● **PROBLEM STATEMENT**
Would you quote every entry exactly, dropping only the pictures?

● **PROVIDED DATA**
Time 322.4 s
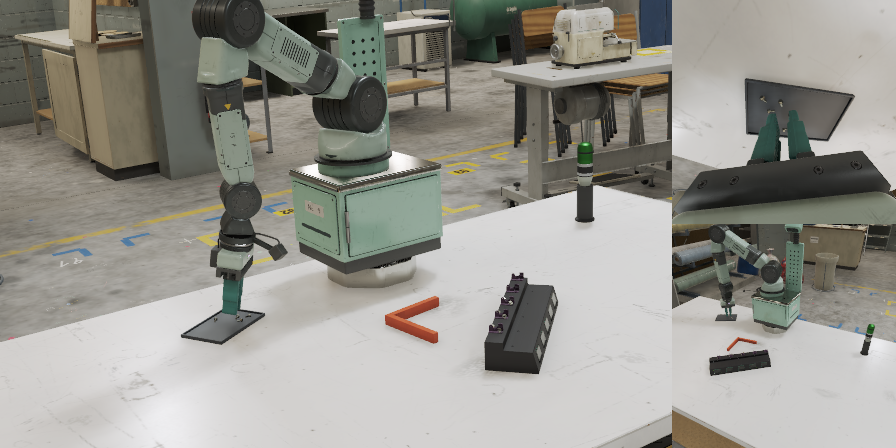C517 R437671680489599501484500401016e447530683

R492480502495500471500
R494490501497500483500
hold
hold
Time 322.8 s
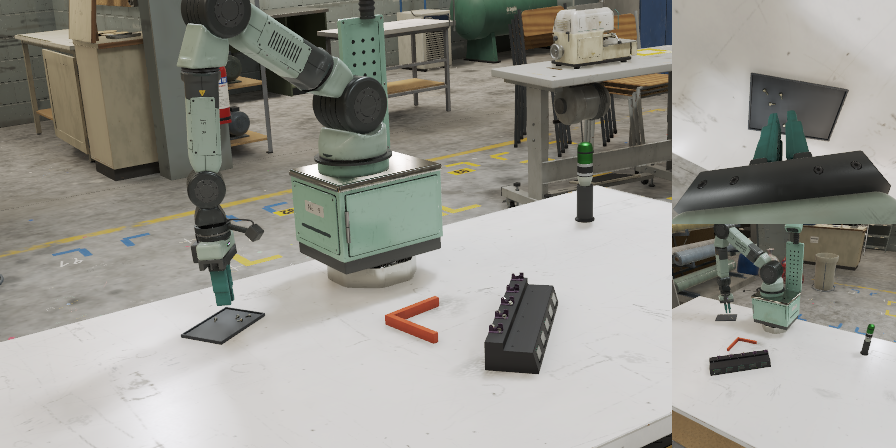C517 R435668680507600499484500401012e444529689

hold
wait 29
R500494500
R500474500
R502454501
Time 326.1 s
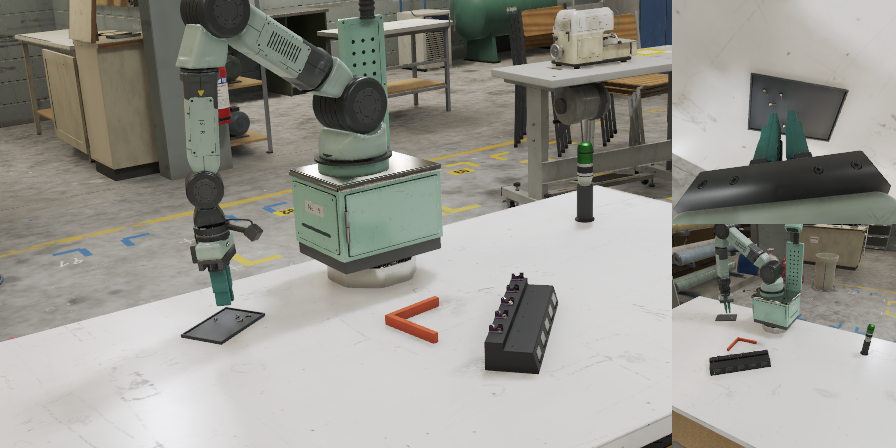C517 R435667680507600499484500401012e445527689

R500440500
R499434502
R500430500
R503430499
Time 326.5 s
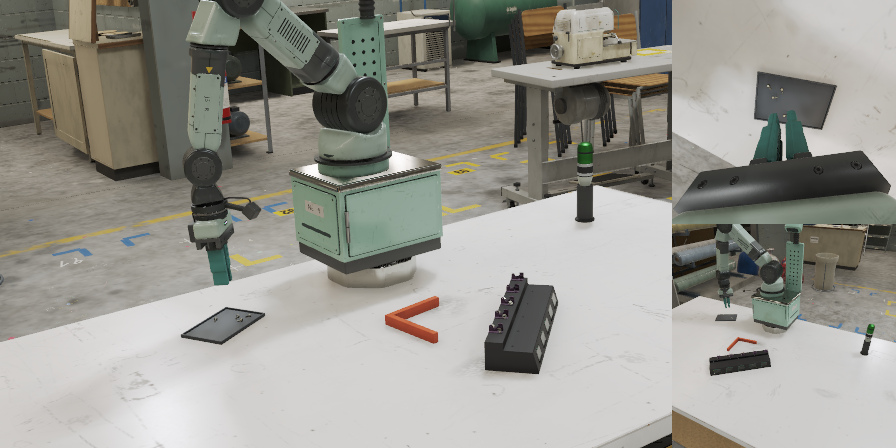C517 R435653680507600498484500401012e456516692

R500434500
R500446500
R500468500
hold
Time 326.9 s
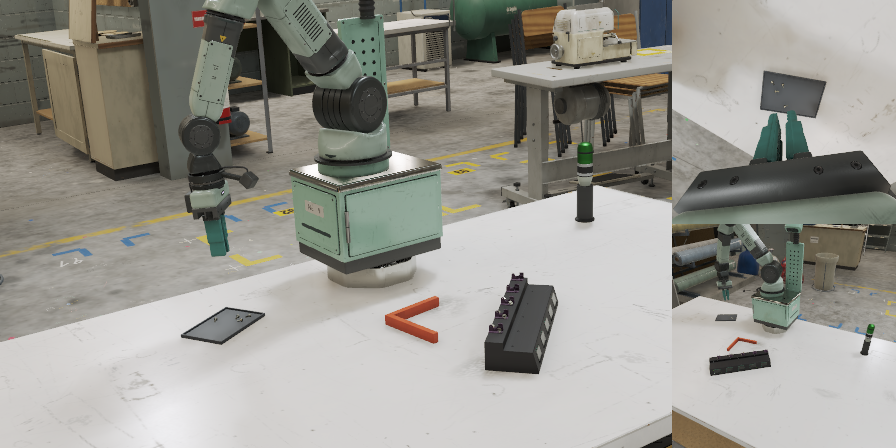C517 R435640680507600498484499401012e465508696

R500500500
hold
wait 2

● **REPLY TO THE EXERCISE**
Time 322.4 s
C517 R437671680489599501484500401016e447530683

R492480502495500471500
R494490501497500483500
hold
hold
Time 322.8 s
C517 R435668680507600499484500401012e444529689

hold
wait 29
R500494500
R500474500
R502454501
Time 326.1 s
C517 R435667680507600499484500401012e445527689

R500440500
R499434502
R500430500
R503430499
Time 326.5 s
C517 R435653680507600498484500401012e456516692

R500434500
R500446500
R500468500
hold
Time 326.9 s
C517 R435640680507600498484499401012e465508696

R500500500
hold
wait 2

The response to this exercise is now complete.